そして手にした『致知』で鎌倉円覚寺管長 横田南嶺氏の「坐禅の要領は、ほんのひと時でも過ぎたことは気にしない。これから起こることも気にしない、この二つ。」という言葉に出会いました。
手術で失った体の一部を思い煩(わずら)い、これからの不安にとらわれがちだったA子さんは、この簡潔な言葉から、いま現在をしっかり生きよう、こうして生きていることに感謝しよう、と思い直すことができました。
「自分はお坊さんのようにお寺で修行はできないけど、病気とともに日常生活の中で生きている感謝、生かされている感謝を学ぶために、自分なりの修行をしたい」
という手紙をA子さんは横田管長に送りました。
横田管長は「いま置かれている状況の中で、日常の生活の中で、感謝をもって生きることこそ最大の修行です」と返事をしました。
以来、手紙のやり取りを何度かする中で、A子さんの容態が優(すぐ)れず実家に戻ったこと、まだ幼い子どもがいることなどを知りました。
そして、次のように書かれた手紙が届きました。
「この病を得なければ、私は心や人間、自分を高めようと読書や勉強をすることはなかったでしょう。

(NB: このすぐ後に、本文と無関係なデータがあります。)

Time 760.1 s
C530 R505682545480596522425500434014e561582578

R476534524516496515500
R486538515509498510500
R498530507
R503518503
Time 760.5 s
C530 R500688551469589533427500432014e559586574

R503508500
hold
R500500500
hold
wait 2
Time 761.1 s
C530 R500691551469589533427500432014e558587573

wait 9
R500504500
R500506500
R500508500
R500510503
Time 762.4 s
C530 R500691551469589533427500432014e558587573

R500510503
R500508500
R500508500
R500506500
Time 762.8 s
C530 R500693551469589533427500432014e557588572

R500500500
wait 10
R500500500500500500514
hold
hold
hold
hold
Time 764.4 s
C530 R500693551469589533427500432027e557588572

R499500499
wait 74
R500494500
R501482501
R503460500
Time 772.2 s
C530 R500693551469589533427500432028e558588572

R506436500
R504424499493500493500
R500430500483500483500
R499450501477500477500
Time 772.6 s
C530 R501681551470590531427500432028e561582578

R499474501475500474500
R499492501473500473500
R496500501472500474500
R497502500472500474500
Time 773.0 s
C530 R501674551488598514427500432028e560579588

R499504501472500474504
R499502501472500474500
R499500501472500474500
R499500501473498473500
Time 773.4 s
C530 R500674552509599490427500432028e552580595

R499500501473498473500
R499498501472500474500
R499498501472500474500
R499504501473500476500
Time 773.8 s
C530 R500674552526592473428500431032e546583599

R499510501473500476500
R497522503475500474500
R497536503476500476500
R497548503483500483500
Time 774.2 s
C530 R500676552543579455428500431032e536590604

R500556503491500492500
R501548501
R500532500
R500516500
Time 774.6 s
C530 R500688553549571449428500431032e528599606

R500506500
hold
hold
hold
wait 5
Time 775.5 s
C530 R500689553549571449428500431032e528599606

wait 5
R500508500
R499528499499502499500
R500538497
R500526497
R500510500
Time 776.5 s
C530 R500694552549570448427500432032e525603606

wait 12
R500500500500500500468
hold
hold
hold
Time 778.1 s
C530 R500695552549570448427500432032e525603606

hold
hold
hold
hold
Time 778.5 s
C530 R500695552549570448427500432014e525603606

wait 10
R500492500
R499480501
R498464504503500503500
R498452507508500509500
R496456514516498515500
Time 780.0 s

悪いと思われても、その陰には善いことも隠されているのです。
この間教会の前を通りかかったら、<天の父よ、どんな不幸を吸っても吐く息は感謝でありますように>という看板を見つけ、心に刻みました。
病気で苦しくても、いま私は生きています。
それがすべての答えだと思います」
これが、A子さんの最後の手紙となりました。
亡くなる年の6月には、感謝の気持ちを込めてと、サクランボが届きました。
明くる年には、A子さんの母親からサクランボが送られてきました。
その手紙でA子さんが亡くなったことを知ったのです。
亡くなるほんの少し前に、自宅のテレビで御嶽山(おんたけさん)の噴火で亡くなった人々の報道を見ながら、「お母さん、急に亡くなってしまう人もいるんだよ。私は時間があって考える時があるだけ幸福だよ」と語っていたそうです。
以来、毎年サクランボが送られてきました。
今年もまたサクランボが送られてきて、手紙には月末に円覚寺の法話会に娘を連れて参りますと書いてありました。
A子さんのご両親とご主人と、そして忘れ形見のお子さんとが、遺影を抱いて円覚寺を訪れました。
3年前に、できればこの夏に円覚寺に行って直接話を聞きたいという手紙が送られてきたのが最後でした。
それがようやく、ご両親に抱かれての訪問となりました。
(引用:『致知』10月号)
A子さんはきっと今もわが子を、わが家族を見守り、必要な支援をしてくれているでしょう。